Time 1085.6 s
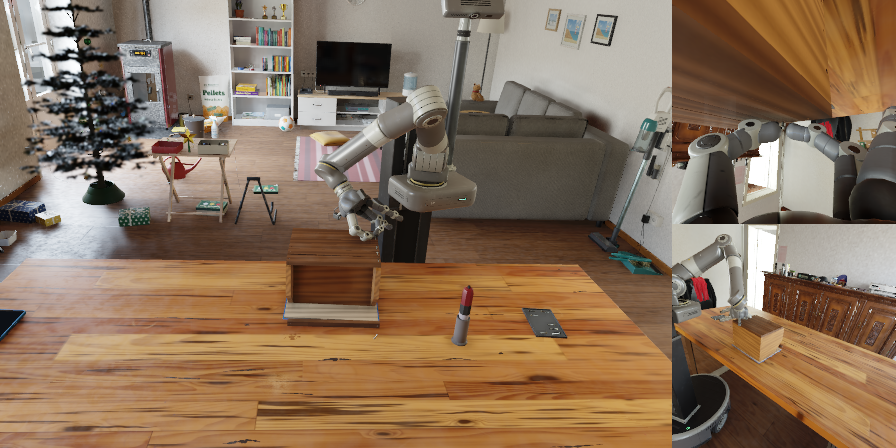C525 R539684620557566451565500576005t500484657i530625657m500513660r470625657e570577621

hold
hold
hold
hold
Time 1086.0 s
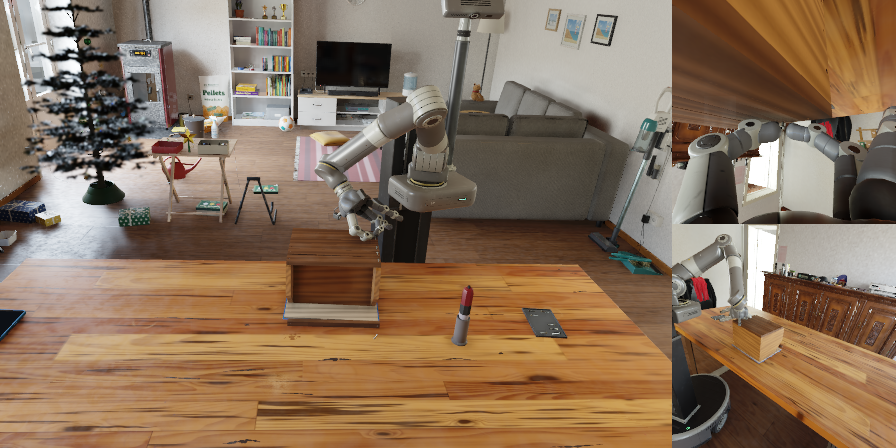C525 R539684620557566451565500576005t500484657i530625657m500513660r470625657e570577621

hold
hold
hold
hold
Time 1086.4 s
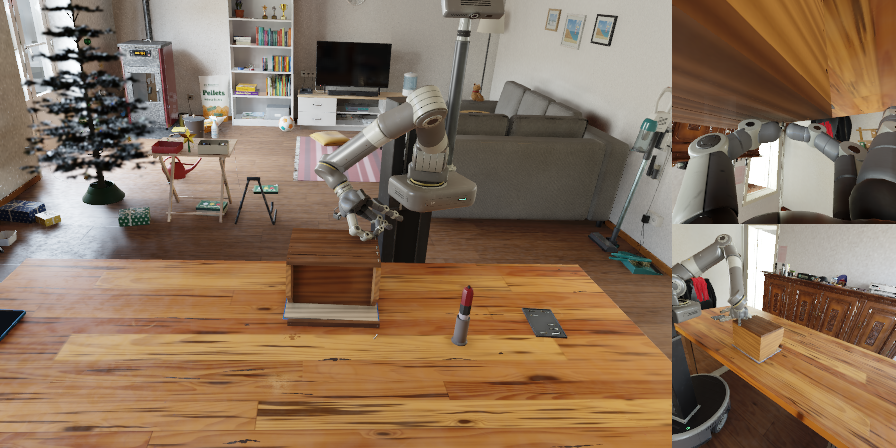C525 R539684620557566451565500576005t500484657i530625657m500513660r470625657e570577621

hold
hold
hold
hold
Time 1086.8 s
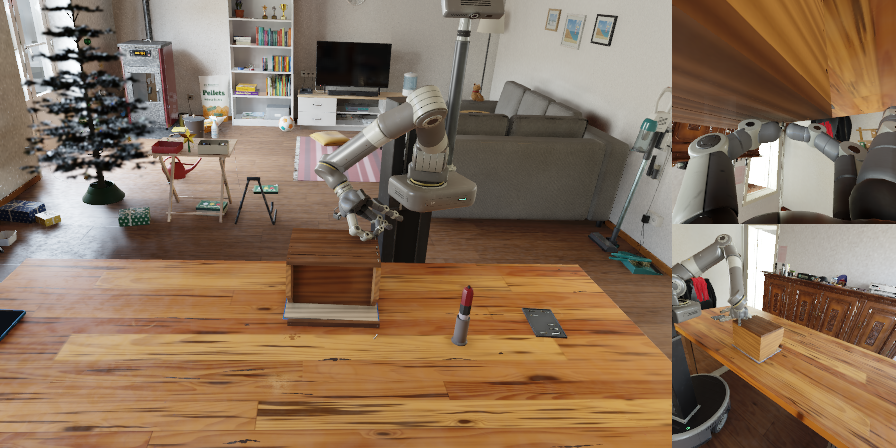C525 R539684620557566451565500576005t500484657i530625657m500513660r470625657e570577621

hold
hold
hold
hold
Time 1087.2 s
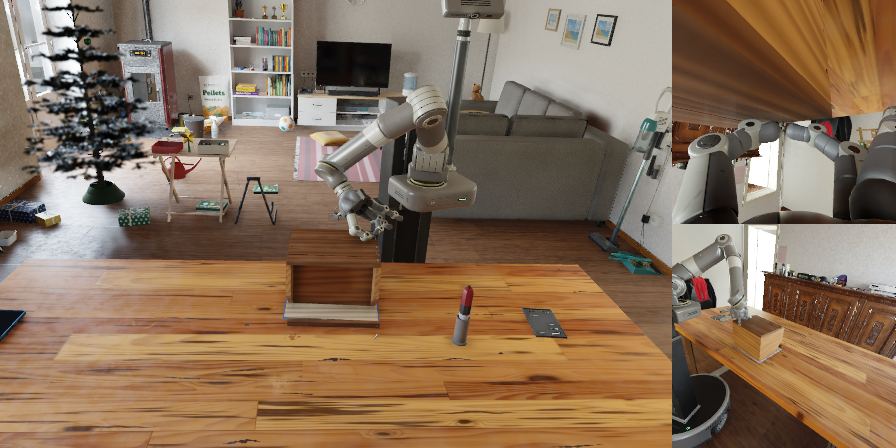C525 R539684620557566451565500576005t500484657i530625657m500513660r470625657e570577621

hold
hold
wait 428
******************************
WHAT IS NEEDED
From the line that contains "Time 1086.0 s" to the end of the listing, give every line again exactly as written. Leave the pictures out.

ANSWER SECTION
Time 1086.0 s
C525 R539684620557566451565500576005t500484657i530625657m500513660r470625657e570577621

hold
hold
hold
hold
Time 1086.4 s
C525 R539684620557566451565500576005t500484657i530625657m500513660r470625657e570577621

hold
hold
hold
hold
Time 1086.8 s
C525 R539684620557566451565500576005t500484657i530625657m500513660r470625657e570577621

hold
hold
hold
hold
Time 1087.2 s
C525 R539684620557566451565500576005t500484657i530625657m500513660r470625657e570577621

hold
hold
wait 428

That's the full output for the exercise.